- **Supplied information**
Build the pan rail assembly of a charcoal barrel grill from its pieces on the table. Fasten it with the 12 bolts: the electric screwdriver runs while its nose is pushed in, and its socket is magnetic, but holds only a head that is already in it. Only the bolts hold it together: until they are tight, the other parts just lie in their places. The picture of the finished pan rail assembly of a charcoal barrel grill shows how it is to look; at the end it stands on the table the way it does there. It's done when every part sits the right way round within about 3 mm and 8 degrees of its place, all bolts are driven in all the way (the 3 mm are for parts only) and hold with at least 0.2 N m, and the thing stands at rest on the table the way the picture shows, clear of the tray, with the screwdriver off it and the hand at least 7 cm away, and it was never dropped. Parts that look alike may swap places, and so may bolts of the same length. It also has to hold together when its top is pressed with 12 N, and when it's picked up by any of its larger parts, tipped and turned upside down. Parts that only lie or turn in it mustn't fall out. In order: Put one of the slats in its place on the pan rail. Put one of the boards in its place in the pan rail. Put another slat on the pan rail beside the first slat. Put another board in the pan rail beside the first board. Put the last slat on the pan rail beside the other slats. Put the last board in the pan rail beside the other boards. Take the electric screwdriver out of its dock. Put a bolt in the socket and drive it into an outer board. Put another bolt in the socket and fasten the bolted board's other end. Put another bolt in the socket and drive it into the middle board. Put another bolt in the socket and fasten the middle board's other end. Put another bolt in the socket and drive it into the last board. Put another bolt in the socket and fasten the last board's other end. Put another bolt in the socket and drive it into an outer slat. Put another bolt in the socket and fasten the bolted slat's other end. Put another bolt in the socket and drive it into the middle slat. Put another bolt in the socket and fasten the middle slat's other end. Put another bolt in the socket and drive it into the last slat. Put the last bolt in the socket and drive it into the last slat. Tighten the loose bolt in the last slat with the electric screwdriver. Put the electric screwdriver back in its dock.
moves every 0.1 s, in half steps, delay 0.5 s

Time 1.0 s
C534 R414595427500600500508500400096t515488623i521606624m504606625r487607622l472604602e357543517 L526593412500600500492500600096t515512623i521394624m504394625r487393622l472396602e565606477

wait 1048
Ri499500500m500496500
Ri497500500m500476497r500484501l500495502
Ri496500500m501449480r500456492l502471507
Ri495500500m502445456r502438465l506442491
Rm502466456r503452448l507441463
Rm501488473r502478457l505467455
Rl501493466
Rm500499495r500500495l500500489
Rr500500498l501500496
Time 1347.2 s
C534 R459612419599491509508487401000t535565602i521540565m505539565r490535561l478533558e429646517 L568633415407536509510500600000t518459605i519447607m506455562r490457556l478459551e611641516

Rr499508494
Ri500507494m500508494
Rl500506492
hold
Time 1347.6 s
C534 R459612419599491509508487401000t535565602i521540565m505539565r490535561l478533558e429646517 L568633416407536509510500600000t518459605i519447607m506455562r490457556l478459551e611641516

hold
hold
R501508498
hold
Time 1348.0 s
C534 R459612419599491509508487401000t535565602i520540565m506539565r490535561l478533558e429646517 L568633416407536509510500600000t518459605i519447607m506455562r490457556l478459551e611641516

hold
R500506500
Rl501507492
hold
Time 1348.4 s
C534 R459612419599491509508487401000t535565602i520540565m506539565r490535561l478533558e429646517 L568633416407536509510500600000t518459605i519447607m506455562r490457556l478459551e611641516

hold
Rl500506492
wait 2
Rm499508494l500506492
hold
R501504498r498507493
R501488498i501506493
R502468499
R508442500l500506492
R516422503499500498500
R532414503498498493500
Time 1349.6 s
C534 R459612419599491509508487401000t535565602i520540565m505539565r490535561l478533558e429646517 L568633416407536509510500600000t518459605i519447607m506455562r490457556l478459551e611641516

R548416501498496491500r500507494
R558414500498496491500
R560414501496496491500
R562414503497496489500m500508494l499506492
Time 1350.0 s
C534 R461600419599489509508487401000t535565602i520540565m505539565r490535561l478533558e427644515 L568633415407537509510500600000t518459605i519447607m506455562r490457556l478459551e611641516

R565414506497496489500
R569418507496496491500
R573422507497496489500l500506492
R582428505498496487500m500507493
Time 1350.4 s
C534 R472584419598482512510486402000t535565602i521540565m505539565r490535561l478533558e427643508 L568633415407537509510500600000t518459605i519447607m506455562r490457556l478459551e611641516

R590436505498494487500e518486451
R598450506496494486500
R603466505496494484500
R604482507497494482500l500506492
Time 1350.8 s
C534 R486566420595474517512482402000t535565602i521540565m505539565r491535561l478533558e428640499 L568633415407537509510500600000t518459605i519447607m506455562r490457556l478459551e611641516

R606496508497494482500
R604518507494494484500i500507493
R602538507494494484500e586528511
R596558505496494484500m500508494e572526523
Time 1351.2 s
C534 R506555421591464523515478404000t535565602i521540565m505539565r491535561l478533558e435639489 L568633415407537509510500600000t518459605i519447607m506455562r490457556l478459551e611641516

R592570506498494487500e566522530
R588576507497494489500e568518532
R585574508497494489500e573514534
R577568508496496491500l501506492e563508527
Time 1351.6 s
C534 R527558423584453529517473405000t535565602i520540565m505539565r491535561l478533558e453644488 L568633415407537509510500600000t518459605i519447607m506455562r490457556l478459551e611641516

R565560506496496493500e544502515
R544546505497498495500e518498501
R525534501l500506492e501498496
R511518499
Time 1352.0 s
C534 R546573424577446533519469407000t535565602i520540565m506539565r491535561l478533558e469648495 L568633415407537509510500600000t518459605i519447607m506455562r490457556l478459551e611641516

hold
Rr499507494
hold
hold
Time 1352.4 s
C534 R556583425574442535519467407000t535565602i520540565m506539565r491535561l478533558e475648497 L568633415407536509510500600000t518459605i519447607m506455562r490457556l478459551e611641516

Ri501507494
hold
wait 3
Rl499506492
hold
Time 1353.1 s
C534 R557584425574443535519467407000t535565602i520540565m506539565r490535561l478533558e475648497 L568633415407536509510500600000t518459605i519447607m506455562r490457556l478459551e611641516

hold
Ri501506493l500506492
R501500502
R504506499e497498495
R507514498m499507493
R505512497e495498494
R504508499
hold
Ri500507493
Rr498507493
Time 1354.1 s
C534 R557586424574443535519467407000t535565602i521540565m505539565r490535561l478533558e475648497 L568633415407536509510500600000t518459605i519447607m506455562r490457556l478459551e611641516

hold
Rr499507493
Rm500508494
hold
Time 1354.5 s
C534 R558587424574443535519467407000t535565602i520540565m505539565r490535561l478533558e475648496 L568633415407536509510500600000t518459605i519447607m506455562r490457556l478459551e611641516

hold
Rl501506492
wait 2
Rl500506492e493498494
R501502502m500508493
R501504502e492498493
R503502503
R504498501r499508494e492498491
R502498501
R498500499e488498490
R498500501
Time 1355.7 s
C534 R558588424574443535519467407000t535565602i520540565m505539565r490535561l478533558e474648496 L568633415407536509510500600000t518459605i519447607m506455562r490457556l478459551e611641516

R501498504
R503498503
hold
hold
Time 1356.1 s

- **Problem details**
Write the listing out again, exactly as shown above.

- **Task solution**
Build the pan rail assembly of a charcoal barrel grill from its pieces on the table. Fasten it with the 12 bolts: the electric screwdriver runs while its nose is pushed in, and its socket is magnetic, but holds only a head that is already in it. Only the bolts hold it together: until they are tight, the other parts just lie in their places. The picture of the finished pan rail assembly of a charcoal barrel grill shows how it is to look; at the end it stands on the table the way it does there. It's done when every part sits the right way round within about 3 mm and 8 degrees of its place, all bolts are driven in all the way (the 3 mm are for parts only) and hold with at least 0.2 N m, and the thing stands at rest on the table the way the picture shows, clear of the tray, with the screwdriver off it and the hand at least 7 cm away, and it was never dropped. Parts that look alike may swap places, and so may bolts of the same length. It also has to hold together when its top is pressed with 12 N, and when it's picked up by any of its larger parts, tipped and turned upside down. Parts that only lie or turn in it mustn't fall out. In order: Put one of the slats in its place on the pan rail. Put one of the boards in its place in the pan rail. Put another slat on the pan rail beside the first slat. Put another board in the pan rail beside the first board. Put the last slat on the pan rail beside the other slats. Put the last board in the pan rail beside the other boards. Take the electric screwdriver out of its dock. Put a bolt in the socket and drive it into an outer board. Put another bolt in the socket and fasten the bolted board's other end. Put another bolt in the socket and drive it into the middle board. Put another bolt in the socket and fasten the middle board's other end. Put another bolt in the socket and drive it into the last board. Put another bolt in the socket and fasten the last board's other end. Put another bolt in the socket and drive it into an outer slat. Put another bolt in the socket and fasten the bolted slat's other end. Put another bolt in the socket and drive it into the middle slat. Put another bolt in the socket and fasten the middle slat's other end. Put another bolt in the socket and drive it into the last slat. Put the last bolt in the socket and drive it into the last slat. Tighten the loose bolt in the last slat with the electric screwdriver. Put the electric screwdriver back in its dock.
moves every 0.1 s, in half steps, delay 0.5 s

Time 1.0 s
C534 R414595427500600500508500400096t515488623i521606624m504606625r487607622l472604602e357543517 L526593412500600500492500600096t515512623i521394624m504394625r487393622l472396602e565606477

wait 1048
Ri499500500m500496500
Ri497500500m500476497r500484501l500495502
Ri496500500m501449480r500456492l502471507
Ri495500500m502445456r502438465l506442491
Rm502466456r503452448l507441463
Rm501488473r502478457l505467455
Rl501493466
Rm500499495r500500495l500500489
Rr500500498l501500496
Time 1347.2 s
C534 R459612419599491509508487401000t535565602i521540565m505539565r490535561l478533558e429646517 L568633415407536509510500600000t518459605i519447607m506455562r490457556l478459551e611641516

Rr499508494
Ri500507494m500508494
Rl500506492
hold
Time 1347.6 s
C534 R459612419599491509508487401000t535565602i521540565m505539565r490535561l478533558e429646517 L568633416407536509510500600000t518459605i519447607m506455562r490457556l478459551e611641516

hold
hold
R501508498
hold
Time 1348.0 s
C534 R459612419599491509508487401000t535565602i520540565m506539565r490535561l478533558e429646517 L568633416407536509510500600000t518459605i519447607m506455562r490457556l478459551e611641516

hold
R500506500
Rl501507492
hold
Time 1348.4 s
C534 R459612419599491509508487401000t535565602i520540565m506539565r490535561l478533558e429646517 L568633416407536509510500600000t518459605i519447607m506455562r490457556l478459551e611641516

hold
Rl500506492
wait 2
Rm499508494l500506492
hold
R501504498r498507493
R501488498i501506493
R502468499
R508442500l500506492
R516422503499500498500
R532414503498498493500
Time 1349.6 s
C534 R459612419599491509508487401000t535565602i520540565m505539565r490535561l478533558e429646517 L568633416407536509510500600000t518459605i519447607m506455562r490457556l478459551e611641516

R548416501498496491500r500507494
R558414500498496491500
R560414501496496491500
R562414503497496489500m500508494l499506492
Time 1350.0 s
C534 R461600419599489509508487401000t535565602i520540565m505539565r490535561l478533558e427644515 L568633415407537509510500600000t518459605i519447607m506455562r490457556l478459551e611641516

R565414506497496489500
R569418507496496491500
R573422507497496489500l500506492
R582428505498496487500m500507493
Time 1350.4 s
C534 R472584419598482512510486402000t535565602i521540565m505539565r490535561l478533558e427643508 L568633415407537509510500600000t518459605i519447607m506455562r490457556l478459551e611641516

R590436505498494487500e518486451
R598450506496494486500
R603466505496494484500
R604482507497494482500l500506492
Time 1350.8 s
C534 R486566420595474517512482402000t535565602i521540565m505539565r491535561l478533558e428640499 L568633415407537509510500600000t518459605i519447607m506455562r490457556l478459551e611641516

R606496508497494482500
R604518507494494484500i500507493
R602538507494494484500e586528511
R596558505496494484500m500508494e572526523
Time 1351.2 s
C534 R506555421591464523515478404000t535565602i521540565m505539565r491535561l478533558e435639489 L568633415407537509510500600000t518459605i519447607m506455562r490457556l478459551e611641516

R592570506498494487500e566522530
R588576507497494489500e568518532
R585574508497494489500e573514534
R577568508496496491500l501506492e563508527
Time 1351.6 s
C534 R527558423584453529517473405000t535565602i520540565m505539565r491535561l478533558e453644488 L568633415407537509510500600000t518459605i519447607m506455562r490457556l478459551e611641516

R565560506496496493500e544502515
R544546505497498495500e518498501
R525534501l500506492e501498496
R511518499
Time 1352.0 s
C534 R546573424577446533519469407000t535565602i520540565m506539565r491535561l478533558e469648495 L568633415407537509510500600000t518459605i519447607m506455562r490457556l478459551e611641516

hold
Rr499507494
hold
hold
Time 1352.4 s
C534 R556583425574442535519467407000t535565602i520540565m506539565r491535561l478533558e475648497 L568633415407536509510500600000t518459605i519447607m506455562r490457556l478459551e611641516

Ri501507494
hold
wait 3
Rl499506492
hold
Time 1353.1 s
C534 R557584425574443535519467407000t535565602i520540565m506539565r490535561l478533558e475648497 L568633415407536509510500600000t518459605i519447607m506455562r490457556l478459551e611641516

hold
Ri501506493l500506492
R501500502
R504506499e497498495
R507514498m499507493
R505512497e495498494
R504508499
hold
Ri500507493
Rr498507493
Time 1354.1 s
C534 R557586424574443535519467407000t535565602i521540565m505539565r490535561l478533558e475648497 L568633415407536509510500600000t518459605i519447607m506455562r490457556l478459551e611641516

hold
Rr499507493
Rm500508494
hold
Time 1354.5 s
C534 R558587424574443535519467407000t535565602i520540565m505539565r490535561l478533558e475648496 L568633415407536509510500600000t518459605i519447607m506455562r490457556l478459551e611641516

hold
Rl501506492
wait 2
Rl500506492e493498494
R501502502m500508493
R501504502e492498493
R503502503
R504498501r499508494e492498491
R502498501
R498500499e488498490
R498500501
Time 1355.7 s
C534 R558588424574443535519467407000t535565602i520540565m505539565r490535561l478533558e474648496 L568633415407536509510500600000t518459605i519447607m506455562r490457556l478459551e611641516

R501498504
R503498503
hold
hold
Time 1356.1 s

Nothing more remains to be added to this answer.